Linuxのファイルには「rwxrwxrwx」形式のパーミッションが設定されています。その中で、通常の実行権限とは別の動作をする特殊ビットが SUID(Set User ID)SGID(Set Group ID) です。

SUIDビットが設定されたファイルは、実行した際に「ファイルの所有者の権限」でプロセスが動作します。所有者がrootでSUIDビットが立っているコマンドを一般ユーザーが実行すると、そのプロセスはroot権限で動くことになります。

SGIDビットは同様の概念をグループに適用したものです。ファイルに設定された場合、実行時にファイルのグループ権限でプロセスが動作します。ディレクトリに設定された場合は、そのディレクトリ配下に作成されるファイルが同じグループに帰属します。

SUIDビットが立ったファイルを ls -l で確認すると、次のように表示されます。

-rwsr-xr-x 1 root root 64448 ... /usr/bin/passwd # 所有者の実行ビット位置が 'x' ではなく 's' になっている → SUIDビットが設定済み

passwd コマンドはSUIDが必要な代表例です。一般ユーザーが自分のパスワードを変更するには /etc/shadow に書き込む権限が必要ですが、その権限はrootだけに許可されています。passwdコマンドにSUIDを設定することで「passwdを使う間だけroot権限を借りる」仕組みを実現しています。

問題は、本来SUIDが不要なファイルにビットが残っている場合です。システムインストール時のデフォルト状態から変わっていないSUIDBINARYや、管理者が誤って設定したSUIDBITが、攻撃者の権限昇格の踏み台になります。

攻撃者はSUID/SGIDをどう悪用するか

Linuxサーバーへの侵入に成功した攻撃者は、最初は「一般ユーザー権限」しか持っていないことがほとんどです。そこからroot権限を奪う操作が「ローカル権限昇格(Local Privilege Escalation)」と呼ばれる攻撃フェーズです。SUID悪用はその代表的な手法です。

防御目的で手口の概要を理解しておきましょう。

SUIDファイルの列挙: 攻撃者は find / -perm -4000 2>/dev/null でSUIDビット付きファイルを洗い出します。このコマンドは一般ユーザーでも実行できます。
悪用可能なバイナリの選別: GTFOBins(特権昇格に使えるバイナリをまとめた参考情報サイト)などを参照し、SUIDが設定されたバイナリの中からシェルを奪取できるものを選びます。
rootシェルの取得: たとえば vimfind に誤ってSUIDBITが設定されていた場合、それらのバイナリが持つシェル起動機能を使ってrootシェルを起動できます。
完全な権限奪取: root権限を手にした攻撃者は、バックドアの埋め込みや /etc/passwd の改ざんなど、システム全体にわたる操作が可能になります。

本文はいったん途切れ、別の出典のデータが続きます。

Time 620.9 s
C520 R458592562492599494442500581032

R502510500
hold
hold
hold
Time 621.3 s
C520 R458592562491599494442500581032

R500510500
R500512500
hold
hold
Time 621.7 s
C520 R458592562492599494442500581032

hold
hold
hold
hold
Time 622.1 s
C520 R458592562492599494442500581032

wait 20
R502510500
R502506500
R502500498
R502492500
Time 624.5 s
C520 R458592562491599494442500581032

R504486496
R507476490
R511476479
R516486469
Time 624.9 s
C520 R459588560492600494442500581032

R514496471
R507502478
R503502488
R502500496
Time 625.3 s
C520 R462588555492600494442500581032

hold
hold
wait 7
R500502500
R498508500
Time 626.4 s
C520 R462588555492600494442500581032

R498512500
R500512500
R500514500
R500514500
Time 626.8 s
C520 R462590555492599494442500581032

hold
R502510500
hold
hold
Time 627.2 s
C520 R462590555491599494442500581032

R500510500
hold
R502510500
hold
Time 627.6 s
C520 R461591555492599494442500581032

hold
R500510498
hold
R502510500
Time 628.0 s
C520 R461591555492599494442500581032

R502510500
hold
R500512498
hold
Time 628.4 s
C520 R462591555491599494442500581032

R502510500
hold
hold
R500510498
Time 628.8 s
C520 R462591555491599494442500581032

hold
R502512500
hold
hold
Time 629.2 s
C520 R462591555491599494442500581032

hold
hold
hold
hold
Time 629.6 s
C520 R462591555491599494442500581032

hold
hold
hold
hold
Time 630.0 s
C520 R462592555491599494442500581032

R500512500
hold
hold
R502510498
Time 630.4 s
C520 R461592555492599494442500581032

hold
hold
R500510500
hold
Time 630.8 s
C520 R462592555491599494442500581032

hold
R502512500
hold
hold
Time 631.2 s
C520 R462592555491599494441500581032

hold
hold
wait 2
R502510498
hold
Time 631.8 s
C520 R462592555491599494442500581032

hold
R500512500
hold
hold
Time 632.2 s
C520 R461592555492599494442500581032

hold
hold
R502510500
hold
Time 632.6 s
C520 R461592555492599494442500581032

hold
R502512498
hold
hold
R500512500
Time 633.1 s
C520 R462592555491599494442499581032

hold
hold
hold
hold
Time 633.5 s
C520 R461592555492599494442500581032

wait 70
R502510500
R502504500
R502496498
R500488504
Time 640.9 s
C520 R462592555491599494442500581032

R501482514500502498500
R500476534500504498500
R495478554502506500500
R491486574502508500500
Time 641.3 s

「内部ネットワークだから大丈夫」という考えは危険です。社員の端末が踏み台にされたり、VPN経由の不正アクセスが発生した場合、サーバー内部でのSUID悪用が一気に被害を拡大させます。

システム上のSUID/SGIDファイルを一斉に洗い出す

まず現状把握から始めましょう。標準の find コマンドだけで調査できます。

1. SUIDビット付きファイルの検出

# SUIDビット付きファイルをシステム全体から検索 find / -perm -4000 -type f 2>/dev/null # /proc・/sys・NFS等の仮想FSを除外した効率的な検索 find / -xdev -perm -4000 -type f 2>/dev/null # 所有者・パーミッション・パスを一緒に表示 find / -xdev -perm -4000 -type f -exec ls -la {} \; 2>/dev/null

-xdev オプションを付けると、現在のファイルシステム内のみを検索します。/proc や /sys のような仮想ファイルシステムへのアクセスエラーが大幅に減り、出力がすっきりします。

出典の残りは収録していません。